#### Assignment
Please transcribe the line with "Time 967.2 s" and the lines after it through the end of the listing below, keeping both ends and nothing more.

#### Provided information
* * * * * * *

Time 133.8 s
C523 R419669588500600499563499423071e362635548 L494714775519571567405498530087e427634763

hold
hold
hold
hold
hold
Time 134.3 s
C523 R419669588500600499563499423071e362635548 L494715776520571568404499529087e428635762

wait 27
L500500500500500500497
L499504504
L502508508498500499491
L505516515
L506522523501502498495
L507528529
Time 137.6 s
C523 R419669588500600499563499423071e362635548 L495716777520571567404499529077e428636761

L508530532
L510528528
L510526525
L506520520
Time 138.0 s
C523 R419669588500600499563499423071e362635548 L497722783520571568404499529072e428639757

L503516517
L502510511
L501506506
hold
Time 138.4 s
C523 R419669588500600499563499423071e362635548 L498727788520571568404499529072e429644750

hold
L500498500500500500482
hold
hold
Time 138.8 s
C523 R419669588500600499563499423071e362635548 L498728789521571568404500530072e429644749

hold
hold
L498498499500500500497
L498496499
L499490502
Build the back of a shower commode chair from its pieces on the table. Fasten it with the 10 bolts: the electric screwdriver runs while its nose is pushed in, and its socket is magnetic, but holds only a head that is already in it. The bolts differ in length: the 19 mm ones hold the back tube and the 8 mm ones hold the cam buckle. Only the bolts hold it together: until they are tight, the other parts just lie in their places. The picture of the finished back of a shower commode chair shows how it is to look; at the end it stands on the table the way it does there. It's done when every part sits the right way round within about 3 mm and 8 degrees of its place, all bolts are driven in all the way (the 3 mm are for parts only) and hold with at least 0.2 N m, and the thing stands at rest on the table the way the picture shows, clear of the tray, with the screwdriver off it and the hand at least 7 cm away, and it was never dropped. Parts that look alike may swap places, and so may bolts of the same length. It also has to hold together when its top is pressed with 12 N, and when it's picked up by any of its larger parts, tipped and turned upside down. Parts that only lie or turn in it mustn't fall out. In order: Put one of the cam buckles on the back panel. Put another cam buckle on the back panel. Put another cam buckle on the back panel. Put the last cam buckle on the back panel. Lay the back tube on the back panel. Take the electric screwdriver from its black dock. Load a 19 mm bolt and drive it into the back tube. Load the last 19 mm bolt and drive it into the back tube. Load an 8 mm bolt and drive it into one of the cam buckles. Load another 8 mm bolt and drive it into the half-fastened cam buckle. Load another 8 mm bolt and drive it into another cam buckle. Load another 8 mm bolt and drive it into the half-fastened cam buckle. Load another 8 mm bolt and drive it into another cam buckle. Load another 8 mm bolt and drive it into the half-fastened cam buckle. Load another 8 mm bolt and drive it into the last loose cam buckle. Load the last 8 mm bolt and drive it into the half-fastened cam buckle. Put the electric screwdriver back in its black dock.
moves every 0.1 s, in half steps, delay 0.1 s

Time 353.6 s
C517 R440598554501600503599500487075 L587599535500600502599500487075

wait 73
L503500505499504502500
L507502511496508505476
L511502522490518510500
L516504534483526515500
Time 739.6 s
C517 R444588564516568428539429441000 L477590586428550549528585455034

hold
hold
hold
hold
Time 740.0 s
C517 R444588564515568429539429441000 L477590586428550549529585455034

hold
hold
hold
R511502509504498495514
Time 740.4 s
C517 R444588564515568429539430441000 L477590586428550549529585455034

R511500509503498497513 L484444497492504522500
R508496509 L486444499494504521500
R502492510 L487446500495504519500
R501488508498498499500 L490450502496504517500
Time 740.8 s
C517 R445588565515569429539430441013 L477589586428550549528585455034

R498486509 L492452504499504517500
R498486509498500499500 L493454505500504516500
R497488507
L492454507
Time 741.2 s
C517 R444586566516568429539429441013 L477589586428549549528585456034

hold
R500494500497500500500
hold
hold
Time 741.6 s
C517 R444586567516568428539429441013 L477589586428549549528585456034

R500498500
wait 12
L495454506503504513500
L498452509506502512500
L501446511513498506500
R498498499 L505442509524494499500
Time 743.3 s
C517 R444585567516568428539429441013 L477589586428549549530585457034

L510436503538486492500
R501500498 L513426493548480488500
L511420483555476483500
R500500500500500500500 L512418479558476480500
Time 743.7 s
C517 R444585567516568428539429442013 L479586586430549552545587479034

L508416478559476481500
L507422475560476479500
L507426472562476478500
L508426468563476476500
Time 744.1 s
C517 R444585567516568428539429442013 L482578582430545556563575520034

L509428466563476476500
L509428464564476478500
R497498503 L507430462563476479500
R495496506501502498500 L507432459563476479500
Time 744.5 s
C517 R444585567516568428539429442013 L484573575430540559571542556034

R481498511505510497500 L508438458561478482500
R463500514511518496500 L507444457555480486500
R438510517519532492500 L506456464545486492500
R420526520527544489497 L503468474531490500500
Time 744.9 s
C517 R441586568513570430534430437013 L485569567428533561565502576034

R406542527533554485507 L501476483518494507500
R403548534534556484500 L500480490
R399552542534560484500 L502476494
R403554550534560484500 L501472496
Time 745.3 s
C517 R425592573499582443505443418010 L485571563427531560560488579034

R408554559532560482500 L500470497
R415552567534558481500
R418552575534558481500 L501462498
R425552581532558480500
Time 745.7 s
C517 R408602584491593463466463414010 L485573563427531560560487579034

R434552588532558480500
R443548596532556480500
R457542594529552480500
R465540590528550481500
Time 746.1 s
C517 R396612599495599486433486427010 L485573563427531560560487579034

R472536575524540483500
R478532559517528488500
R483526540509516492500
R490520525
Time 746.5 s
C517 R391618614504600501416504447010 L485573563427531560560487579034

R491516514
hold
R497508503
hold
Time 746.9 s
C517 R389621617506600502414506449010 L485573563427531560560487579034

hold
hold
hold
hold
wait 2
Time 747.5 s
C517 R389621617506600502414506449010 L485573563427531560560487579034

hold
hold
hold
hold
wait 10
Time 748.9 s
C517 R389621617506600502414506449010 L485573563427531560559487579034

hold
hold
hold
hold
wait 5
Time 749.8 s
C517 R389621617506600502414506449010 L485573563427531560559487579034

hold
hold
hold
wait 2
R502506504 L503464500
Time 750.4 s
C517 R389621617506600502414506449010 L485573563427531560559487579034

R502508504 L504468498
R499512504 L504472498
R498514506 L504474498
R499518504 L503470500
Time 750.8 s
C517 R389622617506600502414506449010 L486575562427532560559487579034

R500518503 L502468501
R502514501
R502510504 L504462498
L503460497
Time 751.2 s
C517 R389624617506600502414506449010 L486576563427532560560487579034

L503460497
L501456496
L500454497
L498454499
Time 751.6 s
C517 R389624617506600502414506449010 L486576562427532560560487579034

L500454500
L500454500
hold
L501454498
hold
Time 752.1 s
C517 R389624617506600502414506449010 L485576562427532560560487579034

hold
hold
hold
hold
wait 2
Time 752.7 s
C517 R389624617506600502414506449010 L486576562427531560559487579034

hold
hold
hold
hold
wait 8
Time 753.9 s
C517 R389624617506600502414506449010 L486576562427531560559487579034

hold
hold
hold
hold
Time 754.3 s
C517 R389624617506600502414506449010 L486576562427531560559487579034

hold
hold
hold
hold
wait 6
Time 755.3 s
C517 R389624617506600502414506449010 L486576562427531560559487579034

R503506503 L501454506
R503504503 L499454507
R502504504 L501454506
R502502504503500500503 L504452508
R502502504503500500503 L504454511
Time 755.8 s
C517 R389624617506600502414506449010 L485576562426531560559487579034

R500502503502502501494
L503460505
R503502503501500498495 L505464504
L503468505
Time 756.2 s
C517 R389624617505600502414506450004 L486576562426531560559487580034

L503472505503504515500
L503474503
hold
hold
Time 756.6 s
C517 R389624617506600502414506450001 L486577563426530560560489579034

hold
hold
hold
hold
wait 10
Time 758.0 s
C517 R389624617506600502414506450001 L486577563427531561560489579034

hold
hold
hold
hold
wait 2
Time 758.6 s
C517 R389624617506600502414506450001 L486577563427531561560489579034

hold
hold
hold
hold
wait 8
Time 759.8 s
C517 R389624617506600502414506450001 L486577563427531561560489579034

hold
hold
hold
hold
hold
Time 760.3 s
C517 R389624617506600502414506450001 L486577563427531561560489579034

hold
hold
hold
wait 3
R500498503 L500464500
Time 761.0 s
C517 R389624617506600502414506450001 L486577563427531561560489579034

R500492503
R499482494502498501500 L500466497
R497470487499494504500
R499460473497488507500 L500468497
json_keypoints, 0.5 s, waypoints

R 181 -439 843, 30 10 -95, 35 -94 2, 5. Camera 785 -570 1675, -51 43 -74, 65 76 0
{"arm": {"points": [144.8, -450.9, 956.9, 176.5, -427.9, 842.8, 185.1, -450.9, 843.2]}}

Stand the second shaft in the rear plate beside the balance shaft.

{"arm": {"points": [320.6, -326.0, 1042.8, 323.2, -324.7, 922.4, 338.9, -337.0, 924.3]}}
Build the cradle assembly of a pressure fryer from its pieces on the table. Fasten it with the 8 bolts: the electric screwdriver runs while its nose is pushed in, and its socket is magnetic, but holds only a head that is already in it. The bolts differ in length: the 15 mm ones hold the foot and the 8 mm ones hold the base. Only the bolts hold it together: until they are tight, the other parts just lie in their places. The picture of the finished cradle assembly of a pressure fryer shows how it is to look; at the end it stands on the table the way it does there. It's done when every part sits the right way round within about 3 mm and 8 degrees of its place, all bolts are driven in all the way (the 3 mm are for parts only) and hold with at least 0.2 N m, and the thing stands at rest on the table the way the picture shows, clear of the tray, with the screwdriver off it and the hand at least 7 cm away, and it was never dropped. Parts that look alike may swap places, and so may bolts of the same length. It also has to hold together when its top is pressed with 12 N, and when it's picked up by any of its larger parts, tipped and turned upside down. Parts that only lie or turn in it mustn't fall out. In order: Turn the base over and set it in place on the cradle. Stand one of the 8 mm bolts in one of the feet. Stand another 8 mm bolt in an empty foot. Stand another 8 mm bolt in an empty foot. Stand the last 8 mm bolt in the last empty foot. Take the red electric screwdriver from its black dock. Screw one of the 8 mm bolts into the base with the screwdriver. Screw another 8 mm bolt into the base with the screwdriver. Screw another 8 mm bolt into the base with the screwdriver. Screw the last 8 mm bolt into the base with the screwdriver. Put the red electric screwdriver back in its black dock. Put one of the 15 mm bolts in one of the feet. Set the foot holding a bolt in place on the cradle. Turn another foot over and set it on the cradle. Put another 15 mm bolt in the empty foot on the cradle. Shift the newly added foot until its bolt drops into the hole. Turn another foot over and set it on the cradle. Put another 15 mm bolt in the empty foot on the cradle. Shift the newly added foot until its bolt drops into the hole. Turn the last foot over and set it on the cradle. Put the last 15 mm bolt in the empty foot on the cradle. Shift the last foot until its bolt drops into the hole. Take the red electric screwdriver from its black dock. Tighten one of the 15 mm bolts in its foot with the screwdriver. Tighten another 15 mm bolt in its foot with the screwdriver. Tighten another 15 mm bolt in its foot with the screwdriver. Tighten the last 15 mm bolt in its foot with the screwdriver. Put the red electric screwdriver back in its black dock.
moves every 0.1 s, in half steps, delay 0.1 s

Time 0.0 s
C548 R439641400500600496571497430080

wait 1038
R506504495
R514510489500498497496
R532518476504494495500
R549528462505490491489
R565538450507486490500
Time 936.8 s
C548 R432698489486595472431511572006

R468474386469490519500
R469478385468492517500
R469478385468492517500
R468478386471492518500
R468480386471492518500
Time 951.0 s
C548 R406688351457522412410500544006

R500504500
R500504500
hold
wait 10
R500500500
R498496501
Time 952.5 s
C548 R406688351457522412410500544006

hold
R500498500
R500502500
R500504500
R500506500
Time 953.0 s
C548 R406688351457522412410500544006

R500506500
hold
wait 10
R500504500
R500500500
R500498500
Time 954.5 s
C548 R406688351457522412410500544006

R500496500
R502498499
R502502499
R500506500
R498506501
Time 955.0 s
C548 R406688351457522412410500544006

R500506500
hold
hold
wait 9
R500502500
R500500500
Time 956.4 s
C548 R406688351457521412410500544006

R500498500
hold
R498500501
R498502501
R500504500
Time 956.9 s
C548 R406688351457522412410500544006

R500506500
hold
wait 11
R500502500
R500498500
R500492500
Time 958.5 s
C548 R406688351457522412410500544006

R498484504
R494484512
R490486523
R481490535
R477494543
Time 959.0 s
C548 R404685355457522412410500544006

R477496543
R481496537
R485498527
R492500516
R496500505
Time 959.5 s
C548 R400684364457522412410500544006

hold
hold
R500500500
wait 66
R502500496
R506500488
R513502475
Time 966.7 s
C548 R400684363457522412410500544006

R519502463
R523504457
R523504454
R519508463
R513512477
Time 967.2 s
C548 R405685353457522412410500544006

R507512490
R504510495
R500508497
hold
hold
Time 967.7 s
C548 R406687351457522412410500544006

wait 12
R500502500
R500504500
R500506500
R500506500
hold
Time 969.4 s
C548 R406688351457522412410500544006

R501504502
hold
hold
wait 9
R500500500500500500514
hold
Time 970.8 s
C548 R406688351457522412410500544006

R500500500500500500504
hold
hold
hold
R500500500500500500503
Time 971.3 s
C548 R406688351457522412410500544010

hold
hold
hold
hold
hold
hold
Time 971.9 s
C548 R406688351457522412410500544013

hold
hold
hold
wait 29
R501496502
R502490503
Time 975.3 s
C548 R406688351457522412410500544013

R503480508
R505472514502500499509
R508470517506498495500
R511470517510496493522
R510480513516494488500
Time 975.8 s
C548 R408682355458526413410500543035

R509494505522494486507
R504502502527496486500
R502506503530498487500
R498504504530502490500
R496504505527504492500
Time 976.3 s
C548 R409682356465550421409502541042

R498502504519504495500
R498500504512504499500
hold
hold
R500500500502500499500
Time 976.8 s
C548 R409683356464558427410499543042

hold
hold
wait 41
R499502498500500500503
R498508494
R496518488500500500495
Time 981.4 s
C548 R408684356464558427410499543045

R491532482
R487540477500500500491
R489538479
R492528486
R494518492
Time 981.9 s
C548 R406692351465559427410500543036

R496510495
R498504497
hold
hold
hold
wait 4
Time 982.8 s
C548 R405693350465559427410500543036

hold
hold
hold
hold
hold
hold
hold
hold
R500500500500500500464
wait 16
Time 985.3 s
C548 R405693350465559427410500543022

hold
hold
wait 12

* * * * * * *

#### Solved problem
Time 967.2 s
C548 R405685353457522412410500544006

R507512490
R504510495
R500508497
hold
hold
Time 967.7 s
C548 R406687351457522412410500544006

wait 12
R500502500
R500504500
R500506500
R500506500
hold
Time 969.4 s
C548 R406688351457522412410500544006

R501504502
hold
hold
wait 9
R500500500500500500514
hold
Time 970.8 s
C548 R406688351457522412410500544006

R500500500500500500504
hold
hold
hold
R500500500500500500503
Time 971.3 s
C548 R406688351457522412410500544010

hold
hold
hold
hold
hold
hold
Time 971.9 s
C548 R406688351457522412410500544013

hold
hold
hold
wait 29
R501496502
R502490503
Time 975.3 s
C548 R406688351457522412410500544013

R503480508
R505472514502500499509
R508470517506498495500
R511470517510496493522
R510480513516494488500
Time 975.8 s
C548 R408682355458526413410500543035

R509494505522494486507
R504502502527496486500
R502506503530498487500
R498504504530502490500
R496504505527504492500
Time 976.3 s
C548 R409682356465550421409502541042

R498502504519504495500
R498500504512504499500
hold
hold
R500500500502500499500
Time 976.8 s
C548 R409683356464558427410499543042

hold
hold
wait 41
R499502498500500500503
R498508494
R496518488500500500495
Time 981.4 s
C548 R408684356464558427410499543045

R491532482
R487540477500500500491
R489538479
R492528486
R494518492
Time 981.9 s
C548 R406692351465559427410500543036

R496510495
R498504497
hold
hold
hold
wait 4
Time 982.8 s
C548 R405693350465559427410500543036

hold
hold
hold
hold
hold
hold
hold
hold
R500500500500500500464
wait 16
Time 985.3 s
C548 R405693350465559427410500543022

hold
hold
wait 12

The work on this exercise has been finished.